Par Sophie Tournon. Sources : Georgia Times, Kavkazski Uzel


Le gouvernement géorgien a entamé, ce 12 décembre, la destruction du monument aux morts de la Deuxième Guerre mondiale situé à Koutaïssi. L’objectif est de faire place pour le futur bâtiment qui accueillera le Parlement géorgien, déménagé de Tbilissi pour cette grande ville de province afin d’incarner une certaine décentralisation et réveiller une région prometteuse mais léthargique. Ce parlement accueillera les seules sessions plénières, et ce dès les prochaines élections législatives prévues en 2012, suivant l’amendement porté à la Constitution géorgienne en septembre. Pour autant, le choix de l’emplacement pose doublement problème. Pourquoi transférer les députés dans cette capitale régionale, et pourquoi construire justement à la place d’un mémorial aussi important, en termes de symbole comme de taille ?

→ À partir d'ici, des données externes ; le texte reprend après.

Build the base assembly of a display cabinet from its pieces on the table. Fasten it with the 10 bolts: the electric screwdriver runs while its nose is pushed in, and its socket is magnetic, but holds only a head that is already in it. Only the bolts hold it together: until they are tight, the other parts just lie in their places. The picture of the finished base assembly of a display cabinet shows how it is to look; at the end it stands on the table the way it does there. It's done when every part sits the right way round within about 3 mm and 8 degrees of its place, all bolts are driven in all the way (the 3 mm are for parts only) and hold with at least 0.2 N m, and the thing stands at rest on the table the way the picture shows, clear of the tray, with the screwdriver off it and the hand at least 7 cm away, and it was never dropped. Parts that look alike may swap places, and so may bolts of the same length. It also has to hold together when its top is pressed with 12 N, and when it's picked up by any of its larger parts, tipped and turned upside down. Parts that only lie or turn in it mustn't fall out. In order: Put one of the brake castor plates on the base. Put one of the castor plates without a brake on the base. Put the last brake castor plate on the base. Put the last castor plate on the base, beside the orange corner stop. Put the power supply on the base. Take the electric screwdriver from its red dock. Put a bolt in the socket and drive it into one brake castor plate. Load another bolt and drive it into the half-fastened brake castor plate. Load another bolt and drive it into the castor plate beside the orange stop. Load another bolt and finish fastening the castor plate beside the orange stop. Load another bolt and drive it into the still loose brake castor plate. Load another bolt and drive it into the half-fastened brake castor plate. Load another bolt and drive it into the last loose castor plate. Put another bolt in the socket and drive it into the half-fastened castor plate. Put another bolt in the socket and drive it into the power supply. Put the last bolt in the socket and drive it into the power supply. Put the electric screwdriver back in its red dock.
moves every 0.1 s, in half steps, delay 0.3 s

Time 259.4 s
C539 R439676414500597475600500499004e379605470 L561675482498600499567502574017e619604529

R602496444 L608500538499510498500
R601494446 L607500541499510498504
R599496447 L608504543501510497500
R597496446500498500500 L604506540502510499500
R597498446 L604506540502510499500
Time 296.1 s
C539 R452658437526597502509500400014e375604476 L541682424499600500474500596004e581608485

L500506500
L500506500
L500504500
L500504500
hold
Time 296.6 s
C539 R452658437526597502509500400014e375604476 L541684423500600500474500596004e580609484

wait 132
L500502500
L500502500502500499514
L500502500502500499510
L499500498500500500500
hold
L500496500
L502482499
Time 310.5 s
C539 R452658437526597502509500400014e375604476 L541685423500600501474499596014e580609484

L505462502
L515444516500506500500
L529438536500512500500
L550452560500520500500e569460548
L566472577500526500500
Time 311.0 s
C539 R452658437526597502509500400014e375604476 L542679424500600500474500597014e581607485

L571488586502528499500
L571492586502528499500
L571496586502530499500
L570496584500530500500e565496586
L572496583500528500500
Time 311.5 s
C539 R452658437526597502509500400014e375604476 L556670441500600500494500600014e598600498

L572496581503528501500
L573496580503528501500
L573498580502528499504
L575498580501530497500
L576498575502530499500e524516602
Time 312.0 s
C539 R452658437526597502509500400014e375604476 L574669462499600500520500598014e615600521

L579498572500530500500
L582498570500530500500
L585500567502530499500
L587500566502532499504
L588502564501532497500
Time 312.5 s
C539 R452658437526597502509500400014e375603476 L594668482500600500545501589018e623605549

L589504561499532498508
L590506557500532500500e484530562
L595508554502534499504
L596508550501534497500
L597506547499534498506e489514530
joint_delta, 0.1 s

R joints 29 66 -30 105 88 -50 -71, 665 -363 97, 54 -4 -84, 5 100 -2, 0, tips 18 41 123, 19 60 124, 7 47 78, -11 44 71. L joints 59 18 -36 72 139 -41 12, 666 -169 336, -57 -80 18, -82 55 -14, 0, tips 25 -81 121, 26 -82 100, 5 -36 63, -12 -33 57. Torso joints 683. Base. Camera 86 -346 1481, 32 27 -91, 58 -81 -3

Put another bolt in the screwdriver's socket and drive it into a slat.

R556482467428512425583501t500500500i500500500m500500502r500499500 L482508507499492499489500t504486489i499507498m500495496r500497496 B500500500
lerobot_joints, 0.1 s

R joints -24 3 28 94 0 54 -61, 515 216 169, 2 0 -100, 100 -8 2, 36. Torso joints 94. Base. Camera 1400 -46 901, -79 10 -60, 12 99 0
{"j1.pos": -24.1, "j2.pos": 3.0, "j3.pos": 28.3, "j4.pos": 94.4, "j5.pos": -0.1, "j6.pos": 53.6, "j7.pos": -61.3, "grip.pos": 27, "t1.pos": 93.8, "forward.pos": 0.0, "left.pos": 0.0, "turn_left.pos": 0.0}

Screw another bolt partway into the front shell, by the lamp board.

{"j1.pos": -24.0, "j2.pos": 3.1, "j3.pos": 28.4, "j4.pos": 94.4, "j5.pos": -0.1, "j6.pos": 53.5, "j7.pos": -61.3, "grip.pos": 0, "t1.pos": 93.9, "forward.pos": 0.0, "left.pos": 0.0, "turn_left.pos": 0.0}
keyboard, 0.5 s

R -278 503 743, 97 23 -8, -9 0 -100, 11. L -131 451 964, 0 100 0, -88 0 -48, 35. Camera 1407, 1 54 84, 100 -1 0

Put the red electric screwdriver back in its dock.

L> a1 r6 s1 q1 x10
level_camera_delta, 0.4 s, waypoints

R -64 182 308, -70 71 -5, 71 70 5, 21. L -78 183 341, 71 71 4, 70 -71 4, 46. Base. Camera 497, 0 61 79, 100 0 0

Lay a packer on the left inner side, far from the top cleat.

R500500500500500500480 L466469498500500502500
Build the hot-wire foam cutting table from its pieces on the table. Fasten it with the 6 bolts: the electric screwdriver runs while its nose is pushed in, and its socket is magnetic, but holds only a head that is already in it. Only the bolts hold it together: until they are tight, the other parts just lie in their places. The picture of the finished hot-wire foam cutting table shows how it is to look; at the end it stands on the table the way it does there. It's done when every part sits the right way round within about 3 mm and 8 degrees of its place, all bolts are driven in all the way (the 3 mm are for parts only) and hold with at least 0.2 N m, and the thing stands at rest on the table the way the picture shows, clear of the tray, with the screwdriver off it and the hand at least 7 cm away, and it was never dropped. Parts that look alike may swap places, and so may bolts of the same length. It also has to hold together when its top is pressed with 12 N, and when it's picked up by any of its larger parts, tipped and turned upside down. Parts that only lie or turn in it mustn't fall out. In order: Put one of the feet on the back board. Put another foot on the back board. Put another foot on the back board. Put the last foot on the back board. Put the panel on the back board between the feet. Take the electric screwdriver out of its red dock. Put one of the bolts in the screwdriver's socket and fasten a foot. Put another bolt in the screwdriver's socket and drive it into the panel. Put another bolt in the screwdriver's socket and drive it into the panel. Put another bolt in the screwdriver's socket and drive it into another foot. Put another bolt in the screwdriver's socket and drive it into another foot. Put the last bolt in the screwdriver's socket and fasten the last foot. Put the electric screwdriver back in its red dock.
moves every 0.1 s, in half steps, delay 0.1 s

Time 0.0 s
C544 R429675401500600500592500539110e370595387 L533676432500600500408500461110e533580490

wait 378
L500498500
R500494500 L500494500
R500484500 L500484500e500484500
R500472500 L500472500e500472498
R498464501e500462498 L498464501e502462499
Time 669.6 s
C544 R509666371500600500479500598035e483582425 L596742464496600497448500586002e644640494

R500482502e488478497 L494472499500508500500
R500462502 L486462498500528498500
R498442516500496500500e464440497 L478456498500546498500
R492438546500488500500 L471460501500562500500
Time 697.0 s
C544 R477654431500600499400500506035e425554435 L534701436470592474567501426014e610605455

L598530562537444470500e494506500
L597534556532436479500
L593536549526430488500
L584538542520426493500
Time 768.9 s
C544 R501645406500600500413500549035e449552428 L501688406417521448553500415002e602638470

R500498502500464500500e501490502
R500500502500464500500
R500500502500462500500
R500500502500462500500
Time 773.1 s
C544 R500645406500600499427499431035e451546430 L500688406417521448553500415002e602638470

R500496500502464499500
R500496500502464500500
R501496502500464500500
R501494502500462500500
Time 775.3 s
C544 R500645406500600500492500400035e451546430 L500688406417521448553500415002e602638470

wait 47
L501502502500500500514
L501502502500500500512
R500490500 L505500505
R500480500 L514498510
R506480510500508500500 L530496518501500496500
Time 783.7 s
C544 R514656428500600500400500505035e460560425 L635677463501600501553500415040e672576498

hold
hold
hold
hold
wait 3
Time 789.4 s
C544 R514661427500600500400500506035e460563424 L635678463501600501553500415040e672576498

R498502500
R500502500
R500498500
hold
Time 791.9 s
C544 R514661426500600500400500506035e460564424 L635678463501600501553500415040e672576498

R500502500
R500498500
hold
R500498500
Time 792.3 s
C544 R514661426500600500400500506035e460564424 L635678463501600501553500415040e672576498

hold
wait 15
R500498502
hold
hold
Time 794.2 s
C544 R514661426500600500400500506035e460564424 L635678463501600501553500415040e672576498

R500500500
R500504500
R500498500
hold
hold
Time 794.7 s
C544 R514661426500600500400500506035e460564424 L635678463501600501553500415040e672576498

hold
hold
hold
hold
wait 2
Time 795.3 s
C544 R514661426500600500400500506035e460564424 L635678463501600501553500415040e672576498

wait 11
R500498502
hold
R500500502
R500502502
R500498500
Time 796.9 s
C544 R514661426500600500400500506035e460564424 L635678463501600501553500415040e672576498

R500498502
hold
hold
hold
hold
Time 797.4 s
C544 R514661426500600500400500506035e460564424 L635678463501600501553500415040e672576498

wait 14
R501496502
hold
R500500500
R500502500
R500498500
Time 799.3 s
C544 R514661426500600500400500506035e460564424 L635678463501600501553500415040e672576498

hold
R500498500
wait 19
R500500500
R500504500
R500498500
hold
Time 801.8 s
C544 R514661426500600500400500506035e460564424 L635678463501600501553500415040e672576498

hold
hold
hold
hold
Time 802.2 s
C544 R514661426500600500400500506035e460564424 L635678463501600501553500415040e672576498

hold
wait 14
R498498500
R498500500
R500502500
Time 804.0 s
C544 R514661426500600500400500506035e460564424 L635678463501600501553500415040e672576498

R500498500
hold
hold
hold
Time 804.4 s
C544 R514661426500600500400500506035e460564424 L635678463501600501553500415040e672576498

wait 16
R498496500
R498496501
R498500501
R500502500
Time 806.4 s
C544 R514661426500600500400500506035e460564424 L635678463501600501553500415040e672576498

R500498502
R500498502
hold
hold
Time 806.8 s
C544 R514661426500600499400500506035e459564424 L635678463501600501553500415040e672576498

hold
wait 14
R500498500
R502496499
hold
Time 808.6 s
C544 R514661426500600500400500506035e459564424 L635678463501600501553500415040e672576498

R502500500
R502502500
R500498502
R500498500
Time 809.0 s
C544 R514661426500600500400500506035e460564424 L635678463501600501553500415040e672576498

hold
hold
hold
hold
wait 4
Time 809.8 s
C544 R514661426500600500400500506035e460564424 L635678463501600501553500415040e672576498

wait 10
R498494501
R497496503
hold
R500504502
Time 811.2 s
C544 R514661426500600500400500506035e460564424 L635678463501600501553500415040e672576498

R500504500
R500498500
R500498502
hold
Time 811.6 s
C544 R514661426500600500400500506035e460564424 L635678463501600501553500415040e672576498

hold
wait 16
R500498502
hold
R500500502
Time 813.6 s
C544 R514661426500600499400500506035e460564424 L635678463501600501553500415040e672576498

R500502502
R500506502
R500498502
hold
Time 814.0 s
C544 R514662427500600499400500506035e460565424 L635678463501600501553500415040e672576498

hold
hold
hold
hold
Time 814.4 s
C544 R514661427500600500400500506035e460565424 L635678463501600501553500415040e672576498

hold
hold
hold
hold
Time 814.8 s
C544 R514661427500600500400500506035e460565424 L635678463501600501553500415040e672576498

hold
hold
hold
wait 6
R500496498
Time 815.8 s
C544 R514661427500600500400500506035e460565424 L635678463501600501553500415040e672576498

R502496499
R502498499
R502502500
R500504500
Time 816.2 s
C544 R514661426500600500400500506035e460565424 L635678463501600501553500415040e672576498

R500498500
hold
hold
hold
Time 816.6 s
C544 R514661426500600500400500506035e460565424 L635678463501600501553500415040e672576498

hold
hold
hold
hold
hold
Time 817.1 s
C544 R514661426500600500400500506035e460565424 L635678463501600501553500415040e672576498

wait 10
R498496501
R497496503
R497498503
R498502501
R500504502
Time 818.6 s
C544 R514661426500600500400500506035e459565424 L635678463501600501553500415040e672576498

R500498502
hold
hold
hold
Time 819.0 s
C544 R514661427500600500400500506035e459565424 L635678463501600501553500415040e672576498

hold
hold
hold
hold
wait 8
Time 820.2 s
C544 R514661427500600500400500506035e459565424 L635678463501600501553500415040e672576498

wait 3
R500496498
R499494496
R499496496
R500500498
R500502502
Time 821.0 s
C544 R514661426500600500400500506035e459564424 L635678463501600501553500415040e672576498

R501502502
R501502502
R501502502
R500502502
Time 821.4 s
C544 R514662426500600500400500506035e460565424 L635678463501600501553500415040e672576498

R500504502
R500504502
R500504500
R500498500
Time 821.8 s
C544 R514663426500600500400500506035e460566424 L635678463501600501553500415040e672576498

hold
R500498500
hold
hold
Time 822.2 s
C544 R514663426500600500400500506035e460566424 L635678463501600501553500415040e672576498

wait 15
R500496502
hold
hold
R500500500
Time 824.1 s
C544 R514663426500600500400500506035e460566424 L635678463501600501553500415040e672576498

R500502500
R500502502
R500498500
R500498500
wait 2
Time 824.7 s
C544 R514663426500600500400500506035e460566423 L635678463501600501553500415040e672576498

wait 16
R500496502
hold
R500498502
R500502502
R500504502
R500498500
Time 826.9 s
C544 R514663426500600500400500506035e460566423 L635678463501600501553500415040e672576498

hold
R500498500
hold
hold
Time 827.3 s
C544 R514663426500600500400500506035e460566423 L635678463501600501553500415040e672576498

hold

Le monument aux morts, une arche géante soutenant une large fresque et surplombant une statue équestre érigés en 1981 (sculpteur : Mérab Berdzenichvili), ne sera pas déplacé du fait de son état et surtout du coût d’une telle opération. Selon le maire de Koutaïssi, seule la statue sera conservée et déplacée en l’honneur des soldats géorgiens morts au front. Cette décision a suscité la colère des partis d’opposition et de l’élite intellectuelle, qui y voient un acte de « vandalisme » et un irrespect de l’histoire et de la mémoire nationale. Les Chrétiens-démocrates soulignent l’autoritarisme de cette décision qui fait fi de l’opinion de la population. En outre, le monument doit être détruit par explosions le 21 décembre, date anniversaire du président géorgien Mikhéil Saakachvili.

Cet acte a été longuement débattu par les députés russes, qui y voient un « crime » contre la mémoire de la Grande Guerre patriotique. D’après le journal en ligne pro-russe Georgia Times, la destruction de ce mémorial s’inscrirait dans la droite ligne d’une politique de réécriture de l’histoire par les autorités géorgiennes. Selon cette approche, la Géorgie tenterait de faire des anciens « traîtres à la patrie », engagés dans les troupes de la Wehrmacht contre Staline, des héros : la lutte contre l’URSS serait ainsi présentée comme plus importante que celle contre le fascisme. Dans cette optique, les monuments soviétiques, quand bien même ils seraient adressés à des héros géorgiens, n’auraient plus leur place dans une Géorgie nouvelle, débarrassée de ses « oripeaux staliniens ».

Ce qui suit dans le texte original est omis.